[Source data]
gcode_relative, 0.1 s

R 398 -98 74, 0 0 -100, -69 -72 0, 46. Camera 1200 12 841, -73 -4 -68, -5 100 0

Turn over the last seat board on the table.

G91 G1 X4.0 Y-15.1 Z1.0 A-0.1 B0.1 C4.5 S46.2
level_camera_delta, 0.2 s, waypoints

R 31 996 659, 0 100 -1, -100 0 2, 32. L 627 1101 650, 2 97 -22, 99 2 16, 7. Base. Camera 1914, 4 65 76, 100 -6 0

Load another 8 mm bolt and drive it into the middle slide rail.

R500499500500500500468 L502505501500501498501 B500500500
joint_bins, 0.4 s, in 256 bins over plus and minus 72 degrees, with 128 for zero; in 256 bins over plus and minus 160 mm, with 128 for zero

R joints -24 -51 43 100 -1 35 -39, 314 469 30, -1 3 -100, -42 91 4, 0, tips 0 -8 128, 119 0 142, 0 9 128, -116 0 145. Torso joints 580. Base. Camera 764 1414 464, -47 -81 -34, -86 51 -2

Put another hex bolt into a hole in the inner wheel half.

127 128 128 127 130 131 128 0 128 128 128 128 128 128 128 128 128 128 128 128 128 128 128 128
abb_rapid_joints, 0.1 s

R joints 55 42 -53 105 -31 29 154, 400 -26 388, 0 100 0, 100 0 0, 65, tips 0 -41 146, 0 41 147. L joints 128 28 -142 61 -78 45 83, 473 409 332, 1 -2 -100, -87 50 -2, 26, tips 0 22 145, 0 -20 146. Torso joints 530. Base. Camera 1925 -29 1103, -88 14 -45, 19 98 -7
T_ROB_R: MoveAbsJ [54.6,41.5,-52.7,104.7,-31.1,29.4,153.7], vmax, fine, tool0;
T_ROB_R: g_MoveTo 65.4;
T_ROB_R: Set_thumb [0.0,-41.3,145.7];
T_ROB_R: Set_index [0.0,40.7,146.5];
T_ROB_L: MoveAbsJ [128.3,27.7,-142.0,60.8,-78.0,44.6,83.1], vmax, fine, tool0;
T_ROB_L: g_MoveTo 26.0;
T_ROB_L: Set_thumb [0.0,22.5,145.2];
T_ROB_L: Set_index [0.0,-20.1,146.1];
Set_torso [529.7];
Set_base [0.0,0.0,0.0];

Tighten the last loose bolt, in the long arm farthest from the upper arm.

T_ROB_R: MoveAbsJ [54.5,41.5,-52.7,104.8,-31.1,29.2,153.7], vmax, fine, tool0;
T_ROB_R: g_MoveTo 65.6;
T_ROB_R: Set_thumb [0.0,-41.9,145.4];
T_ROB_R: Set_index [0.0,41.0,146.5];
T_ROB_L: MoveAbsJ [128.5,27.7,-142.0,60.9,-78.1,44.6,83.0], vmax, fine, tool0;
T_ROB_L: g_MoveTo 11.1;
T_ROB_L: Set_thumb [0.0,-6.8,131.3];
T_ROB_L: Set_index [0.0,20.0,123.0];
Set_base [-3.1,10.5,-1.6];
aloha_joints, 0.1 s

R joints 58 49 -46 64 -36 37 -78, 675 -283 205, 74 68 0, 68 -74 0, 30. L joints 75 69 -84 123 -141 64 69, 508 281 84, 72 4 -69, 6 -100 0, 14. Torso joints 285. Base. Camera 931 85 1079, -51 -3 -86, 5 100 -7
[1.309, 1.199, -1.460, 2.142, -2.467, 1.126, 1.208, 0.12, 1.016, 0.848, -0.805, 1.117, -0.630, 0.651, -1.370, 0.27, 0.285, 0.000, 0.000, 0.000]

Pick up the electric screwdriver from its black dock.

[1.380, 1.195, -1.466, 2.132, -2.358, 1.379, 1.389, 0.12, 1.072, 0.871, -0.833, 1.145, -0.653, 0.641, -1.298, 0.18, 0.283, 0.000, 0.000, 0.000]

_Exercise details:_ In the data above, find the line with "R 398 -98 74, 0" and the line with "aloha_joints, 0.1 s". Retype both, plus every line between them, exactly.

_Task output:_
R 398 -98 74, 0 0 -100, -69 -72 0, 46. Camera 1200 12 841, -73 -4 -68, -5 100 0

Turn over the last seat board on the table.

G91 G1 X4.0 Y-15.1 Z1.0 A-0.1 B0.1 C4.5 S46.2
level_camera_delta, 0.2 s, waypoints

R 31 996 659, 0 100 -1, -100 0 2, 32. L 627 1101 650, 2 97 -22, 99 2 16, 7. Base. Camera 1914, 4 65 76, 100 -6 0

Load another 8 mm bolt and drive it into the middle slide rail.

R500499500500500500468 L502505501500501498501 B500500500
joint_bins, 0.4 s, in 256 bins over plus and minus 72 degrees, with 128 for zero; in 256 bins over plus and minus 160 mm, with 128 for zero

R joints -24 -51 43 100 -1 35 -39, 314 469 30, -1 3 -100, -42 91 4, 0, tips 0 -8 128, 119 0 142, 0 9 128, -116 0 145. Torso joints 580. Base. Camera 764 1414 464, -47 -81 -34, -86 51 -2

Put another hex bolt into a hole in the inner wheel half.

127 128 128 127 130 131 128 0 128 128 128 128 128 128 128 128 128 128 128 128 128 128 128 128
abb_rapid_joints, 0.1 s

R joints 55 42 -53 105 -31 29 154, 400 -26 388, 0 100 0, 100 0 0, 65, tips 0 -41 146, 0 41 147. L joints 128 28 -142 61 -78 45 83, 473 409 332, 1 -2 -100, -87 50 -2, 26, tips 0 22 145, 0 -20 146. Torso joints 530. Base. Camera 1925 -29 1103, -88 14 -45, 19 98 -7
T_ROB_R: MoveAbsJ [54.6,41.5,-52.7,104.7,-31.1,29.4,153.7], vmax, fine, tool0;
T_ROB_R: g_MoveTo 65.4;
T_ROB_R: Set_thumb [0.0,-41.3,145.7];
T_ROB_R: Set_index [0.0,40.7,146.5];
T_ROB_L: MoveAbsJ [128.3,27.7,-142.0,60.8,-78.0,44.6,83.1], vmax, fine, tool0;
T_ROB_L: g_MoveTo 26.0;
T_ROB_L: Set_thumb [0.0,22.5,145.2];
T_ROB_L: Set_index [0.0,-20.1,146.1];
Set_torso [529.7];
Set_base [0.0,0.0,0.0];

Tighten the last loose bolt, in the long arm farthest from the upper arm.

T_ROB_R: MoveAbsJ [54.5,41.5,-52.7,104.8,-31.1,29.2,153.7], vmax, fine, tool0;
T_ROB_R: g_MoveTo 65.6;
T_ROB_R: Set_thumb [0.0,-41.9,145.4];
T_ROB_R: Set_index [0.0,41.0,146.5];
T_ROB_L: MoveAbsJ [128.5,27.7,-142.0,60.9,-78.1,44.6,83.0], vmax, fine, tool0;
T_ROB_L: g_MoveTo 11.1;
T_ROB_L: Set_thumb [0.0,-6.8,131.3];
T_ROB_L: Set_index [0.0,20.0,123.0];
Set_base [-3.1,10.5,-1.6];
aloha_joints, 0.1 s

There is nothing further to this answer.